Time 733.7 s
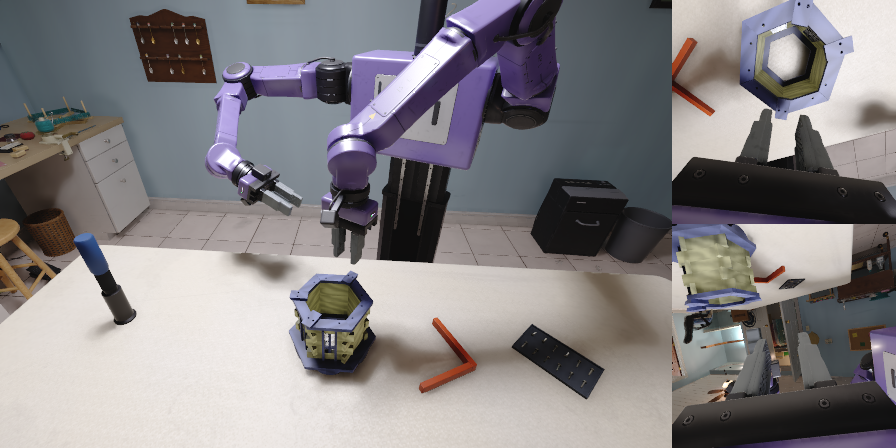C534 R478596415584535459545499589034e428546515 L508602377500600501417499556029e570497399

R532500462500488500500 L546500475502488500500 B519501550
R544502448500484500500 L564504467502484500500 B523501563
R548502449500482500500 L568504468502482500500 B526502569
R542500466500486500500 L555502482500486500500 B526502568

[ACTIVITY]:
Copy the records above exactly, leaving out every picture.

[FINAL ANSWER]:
Time 733.7 s
C534 R478596415584535459545499589034e428546515 L508602377500600501417499556029e570497399

R532500462500488500500 L546500475502488500500 B519501550
R544502448500484500500 L564504467502484500500 B523501563
R548502449500482500500 L568504468502482500500 B526502569
R542500466500486500500 L555502482500486500500 B526502568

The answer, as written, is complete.